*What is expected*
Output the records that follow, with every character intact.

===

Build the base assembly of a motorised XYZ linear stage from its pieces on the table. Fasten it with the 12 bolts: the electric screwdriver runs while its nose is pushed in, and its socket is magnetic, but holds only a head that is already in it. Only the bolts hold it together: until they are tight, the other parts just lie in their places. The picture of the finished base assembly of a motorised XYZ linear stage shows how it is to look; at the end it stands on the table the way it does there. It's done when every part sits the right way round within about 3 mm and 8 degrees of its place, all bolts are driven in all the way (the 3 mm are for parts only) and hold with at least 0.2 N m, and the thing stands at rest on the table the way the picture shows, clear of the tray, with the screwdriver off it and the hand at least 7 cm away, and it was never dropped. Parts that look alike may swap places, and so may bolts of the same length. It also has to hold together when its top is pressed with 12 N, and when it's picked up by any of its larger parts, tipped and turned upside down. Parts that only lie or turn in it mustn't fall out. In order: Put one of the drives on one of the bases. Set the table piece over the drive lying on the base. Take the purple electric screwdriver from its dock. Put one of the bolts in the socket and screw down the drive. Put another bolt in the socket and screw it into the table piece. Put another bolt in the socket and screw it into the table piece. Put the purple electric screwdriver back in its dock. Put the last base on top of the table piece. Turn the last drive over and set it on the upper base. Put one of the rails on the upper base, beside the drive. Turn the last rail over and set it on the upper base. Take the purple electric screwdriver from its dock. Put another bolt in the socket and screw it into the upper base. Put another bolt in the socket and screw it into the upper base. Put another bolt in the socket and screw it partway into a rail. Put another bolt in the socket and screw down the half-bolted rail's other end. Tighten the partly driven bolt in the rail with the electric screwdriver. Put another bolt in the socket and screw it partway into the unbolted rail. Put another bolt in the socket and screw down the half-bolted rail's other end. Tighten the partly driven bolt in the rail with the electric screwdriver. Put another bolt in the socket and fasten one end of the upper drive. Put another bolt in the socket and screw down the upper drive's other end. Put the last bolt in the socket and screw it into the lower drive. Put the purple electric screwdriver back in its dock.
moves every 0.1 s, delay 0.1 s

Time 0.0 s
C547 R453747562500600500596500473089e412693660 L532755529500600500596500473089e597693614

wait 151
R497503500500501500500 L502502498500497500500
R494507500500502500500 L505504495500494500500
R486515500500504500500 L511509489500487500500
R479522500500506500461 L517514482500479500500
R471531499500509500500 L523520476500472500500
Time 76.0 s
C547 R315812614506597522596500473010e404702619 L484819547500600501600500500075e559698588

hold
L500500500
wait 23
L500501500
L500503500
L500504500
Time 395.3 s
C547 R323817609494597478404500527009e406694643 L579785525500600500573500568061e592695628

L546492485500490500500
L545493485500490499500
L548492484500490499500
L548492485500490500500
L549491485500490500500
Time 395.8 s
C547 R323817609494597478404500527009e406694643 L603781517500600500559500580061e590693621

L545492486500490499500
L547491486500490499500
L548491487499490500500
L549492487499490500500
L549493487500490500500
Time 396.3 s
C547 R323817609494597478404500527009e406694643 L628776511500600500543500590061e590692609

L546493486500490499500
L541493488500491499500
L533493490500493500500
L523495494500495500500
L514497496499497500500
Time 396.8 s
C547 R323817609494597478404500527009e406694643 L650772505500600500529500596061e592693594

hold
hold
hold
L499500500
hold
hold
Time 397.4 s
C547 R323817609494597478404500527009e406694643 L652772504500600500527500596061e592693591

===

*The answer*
Build the base assembly of a motorised XYZ linear stage from its pieces on the table. Fasten it with the 12 bolts: the electric screwdriver runs while its nose is pushed in, and its socket is magnetic, but holds only a head that is already in it. Only the bolts hold it together: until they are tight, the other parts just lie in their places. The picture of the finished base assembly of a motorised XYZ linear stage shows how it is to look; at the end it stands on the table the way it does there. It's done when every part sits the right way round within about 3 mm and 8 degrees of its place, all bolts are driven in all the way (the 3 mm are for parts only) and hold with at least 0.2 N m, and the thing stands at rest on the table the way the picture shows, clear of the tray, with the screwdriver off it and the hand at least 7 cm away, and it was never dropped. Parts that look alike may swap places, and so may bolts of the same length. It also has to hold together when its top is pressed with 12 N, and when it's picked up by any of its larger parts, tipped and turned upside down. Parts that only lie or turn in it mustn't fall out. In order: Put one of the drives on one of the bases. Set the table piece over the drive lying on the base. Take the purple electric screwdriver from its dock. Put one of the bolts in the socket and screw down the drive. Put another bolt in the socket and screw it into the table piece. Put another bolt in the socket and screw it into the table piece. Put the purple electric screwdriver back in its dock. Put the last base on top of the table piece. Turn the last drive over and set it on the upper base. Put one of the rails on the upper base, beside the drive. Turn the last rail over and set it on the upper base. Take the purple electric screwdriver from its dock. Put another bolt in the socket and screw it into the upper base. Put another bolt in the socket and screw it into the upper base. Put another bolt in the socket and screw it partway into a rail. Put another bolt in the socket and screw down the half-bolted rail's other end. Tighten the partly driven bolt in the rail with the electric screwdriver. Put another bolt in the socket and screw it partway into the unbolted rail. Put another bolt in the socket and screw down the half-bolted rail's other end. Tighten the partly driven bolt in the rail with the electric screwdriver. Put another bolt in the socket and fasten one end of the upper drive. Put another bolt in the socket and screw down the upper drive's other end. Put the last bolt in the socket and screw it into the lower drive. Put the purple electric screwdriver back in its dock.
moves every 0.1 s, delay 0.1 s

Time 0.0 s
C547 R453747562500600500596500473089e412693660 L532755529500600500596500473089e597693614

wait 151
R497503500500501500500 L502502498500497500500
R494507500500502500500 L505504495500494500500
R486515500500504500500 L511509489500487500500
R479522500500506500461 L517514482500479500500
R471531499500509500500 L523520476500472500500
Time 76.0 s
C547 R315812614506597522596500473010e404702619 L484819547500600501600500500075e559698588

hold
L500500500
wait 23
L500501500
L500503500
L500504500
Time 395.3 s
C547 R323817609494597478404500527009e406694643 L579785525500600500573500568061e592695628

L546492485500490500500
L545493485500490499500
L548492484500490499500
L548492485500490500500
L549491485500490500500
Time 395.8 s
C547 R323817609494597478404500527009e406694643 L603781517500600500559500580061e590693621

L545492486500490499500
L547491486500490499500
L548491487499490500500
L549492487499490500500
L549493487500490500500
Time 396.3 s
C547 R323817609494597478404500527009e406694643 L628776511500600500543500590061e590692609

L546493486500490499500
L541493488500491499500
L533493490500493500500
L523495494500495500500
L514497496499497500500
Time 396.8 s
C547 R323817609494597478404500527009e406694643 L650772505500600500529500596061e592693594

hold
hold
hold
L499500500
hold
hold
Time 397.4 s
C547 R323817609494597478404500527009e406694643 L652772504500600500527500596061e592693591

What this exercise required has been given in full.